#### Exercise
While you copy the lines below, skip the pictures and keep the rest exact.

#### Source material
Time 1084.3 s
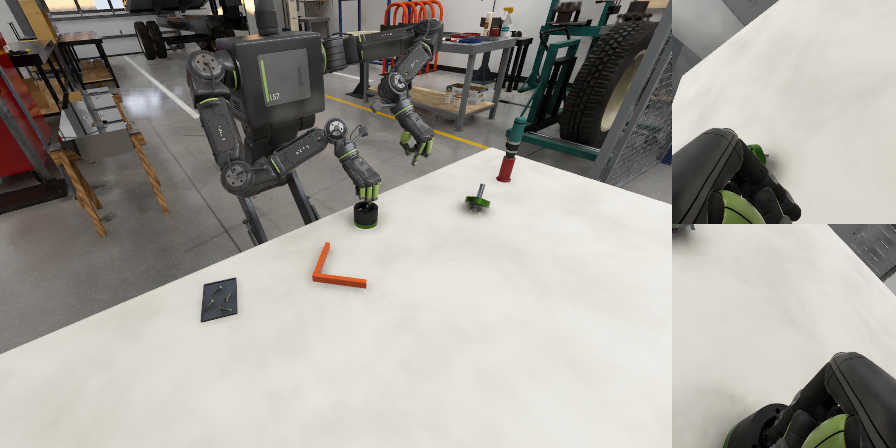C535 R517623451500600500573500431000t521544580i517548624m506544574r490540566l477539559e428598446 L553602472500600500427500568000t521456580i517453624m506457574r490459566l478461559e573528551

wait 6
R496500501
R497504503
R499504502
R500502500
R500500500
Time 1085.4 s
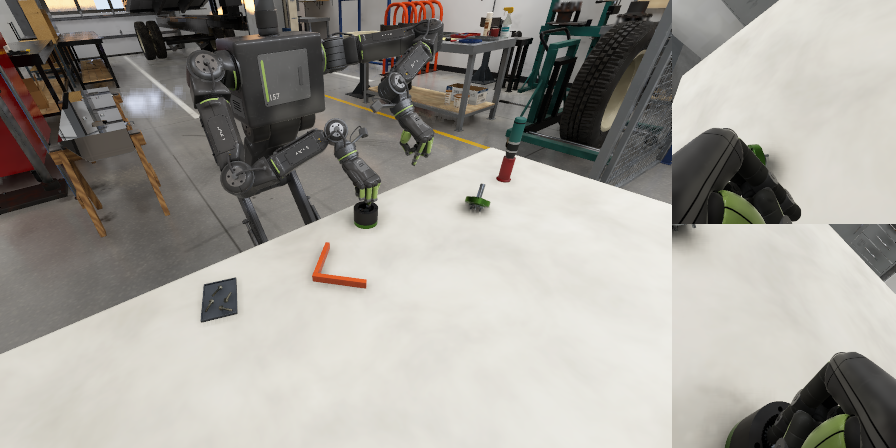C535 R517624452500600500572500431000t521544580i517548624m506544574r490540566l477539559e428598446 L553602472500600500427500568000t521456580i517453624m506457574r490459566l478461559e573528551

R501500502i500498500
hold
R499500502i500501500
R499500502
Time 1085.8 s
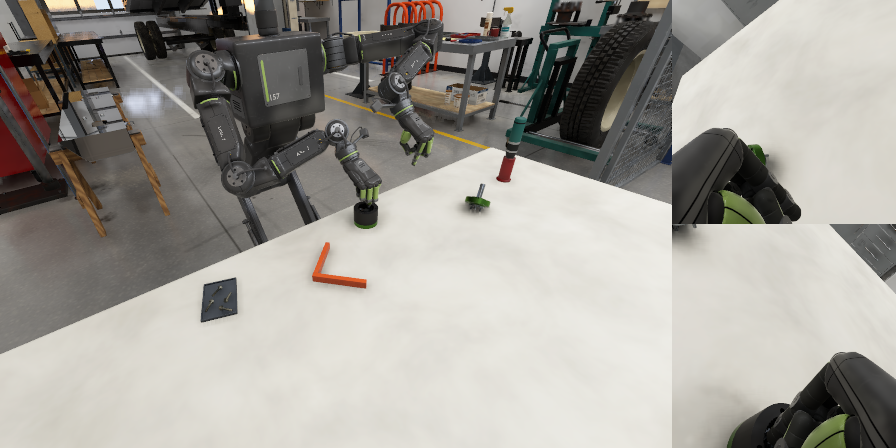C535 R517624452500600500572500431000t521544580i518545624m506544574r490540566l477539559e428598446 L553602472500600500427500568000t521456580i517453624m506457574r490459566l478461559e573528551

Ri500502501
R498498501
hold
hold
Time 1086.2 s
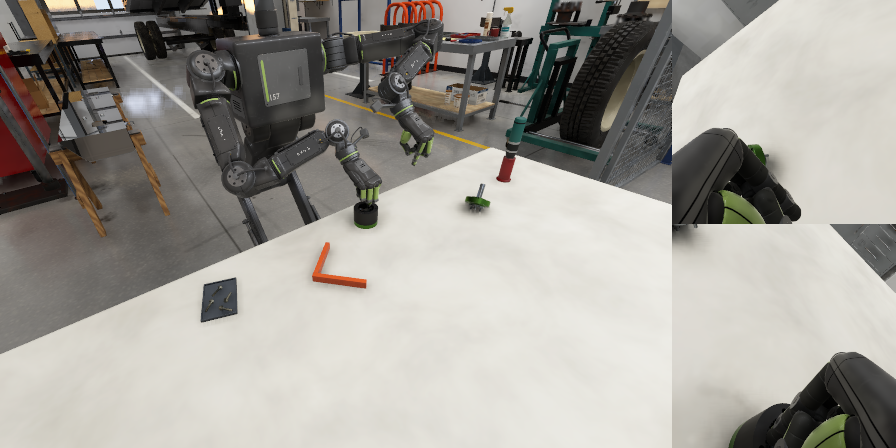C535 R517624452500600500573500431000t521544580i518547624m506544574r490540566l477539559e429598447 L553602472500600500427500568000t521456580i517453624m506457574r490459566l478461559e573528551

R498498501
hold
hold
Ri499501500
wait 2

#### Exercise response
Time 1084.3 s
C535 R517623451500600500573500431000t521544580i517548624m506544574r490540566l477539559e428598446 L553602472500600500427500568000t521456580i517453624m506457574r490459566l478461559e573528551

wait 6
R496500501
R497504503
R499504502
R500502500
R500500500
Time 1085.4 s
C535 R517624452500600500572500431000t521544580i517548624m506544574r490540566l477539559e428598446 L553602472500600500427500568000t521456580i517453624m506457574r490459566l478461559e573528551

R501500502i500498500
hold
R499500502i500501500
R499500502
Time 1085.8 s
C535 R517624452500600500572500431000t521544580i518545624m506544574r490540566l477539559e428598446 L553602472500600500427500568000t521456580i517453624m506457574r490459566l478461559e573528551

Ri500502501
R498498501
hold
hold
Time 1086.2 s
C535 R517624452500600500573500431000t521544580i518547624m506544574r490540566l477539559e429598447 L553602472500600500427500568000t521456580i517453624m506457574r490459566l478461559e573528551

R498498501
hold
hold
Ri499501500
wait 2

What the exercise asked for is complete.